Manuel Castells

Manuel Castells ( born February 9, 1942 in Hellin, Albacete Province, Spain ) is a Spanish sociologist.

In the 1970s, Castells played a central role in the development of Marxist urban sociology. Castells far, probably the most important contribution to the sociology and media theory is the three-volume study of world society as a Network Society - The Information Age. Economy, Society, and Culture - which was created between 1996 and 1998 and in connection with the Internet boom since found wide appeal in California. The main thesis of this work is aimed at ensuring that a new paradigm, the network has grown to become a societal phenomenon, and not, as previously only changed parts of society. The work was published from 2001 in German.

Life

Castells was born in Hellin, lived as a child but also in Albacete, Madrid, Cartagena, Valencia and Barcelona. He studied from 1958 to 1962 Law and Economics at the University of Barcelona. He was very active against Franco's dictatorship and was forced to flee to Paris, where he was recognized as a political refugee and completed his studies at the Sorbonne in 1964. In 1967 he received his doctorate from the University of Paris in sociology with a statistical analysis of the location policy of commercial enterprises in the area of Paris. Castells also received a Doctorat d'Etat humanities from the Sorbonne and a PhD in Sociology from the Complutense University of Madrid.

1968 Castells was expelled due to his active involvement in student protests in 1968 from France and went into exile in Chile and Canada, where he pursued teaching assignments. A little later he was pardoned and was able to return to Paris in 1970 as a result.

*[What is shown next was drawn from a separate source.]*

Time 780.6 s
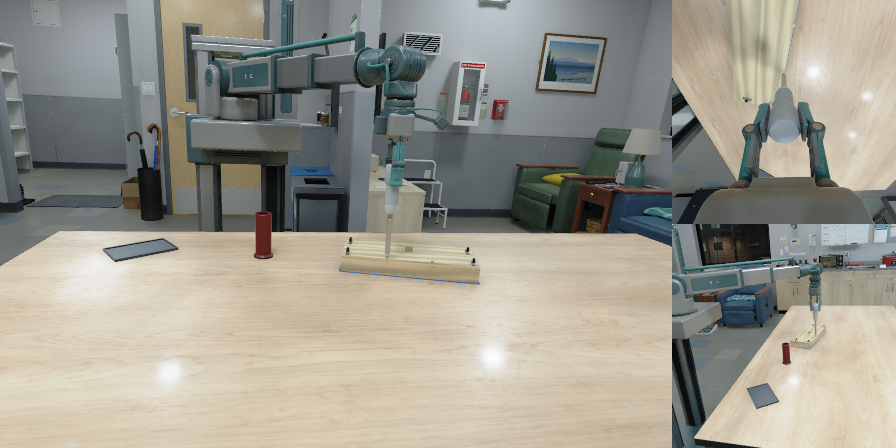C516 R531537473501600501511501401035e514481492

Castells taught 1967-1979 at the University of Paris sociology, first at the Nanterre campus, then from 1970 at the École des Hautes Études en Sciences Sociales. In this he also worked with Henri Lefebvre. In 1979 he was appointed professor at the Department of City and Regional Planning from the University of California, Berkeley, and from 1994 to 1998, he headed the Berkeley 's Center for Western European Studies.

At the start of his scientific work, Castells was influenced by the structuralism of Louis Althusser.

Castells was also professor and director of the Institute for the Sociology of new technologies at the Autonomous University of Madrid and Consejo Superior de Investigaciones professor at Cientificas in Barcelona, as well as 15 other European, U.S. and Latin American, Canadian and Asian universities. In 2003 he went to the University of Southern California and the Annenberg School for Communication as the first holder of the Wallis Annenberg Chair of Communication. He lectured at over 300 academic economic institutions in some 40 countries.

Manuel Castells is Professor Emeritus of Sociology and Urban and Regional Planning at the University of California, Berkeley (USA). He is currently working at the Open University of Catalonia and the University of California in San Diego.

Urban Sociology

In the 1970s, Castells played a central role in the development of Marxist urban sociology.

Awards

Writings (selection )

  • 2012: Networks of Outrage and Hope. Social Movements in the Internet Age. Polity Press, Cambridge, MA, ISBN 978-0-7456-6284-8
  • 2009: Communication power. Oxford University Press, Oxford / New York, ISBN 0-19-956704-2.
  • 2006: Mobile Communication and Society: A Global Perspective. MIT Press ( co-author )
  • 2005: The Internet Galaxy. VS Verlag, Wiesbaden 2005, ISBN 3-8100-3593-9, Google Books
  • 2001: The Information Age. 3 volumes (short review PDF): Volume 1: The Rise of the Network Society. Leske Budrich Verlag, Opladen 2001, ISBN 3-8100-3223-9.
  • Volume 2: The Power of Identity. Leske Budrich Verlag, Opladen 2002, ISBN 3-8100-3224-7.
  • Volume 3: The Millennium. Campus Verlag, Opladen 2003, ISBN 3-8100-3225-5.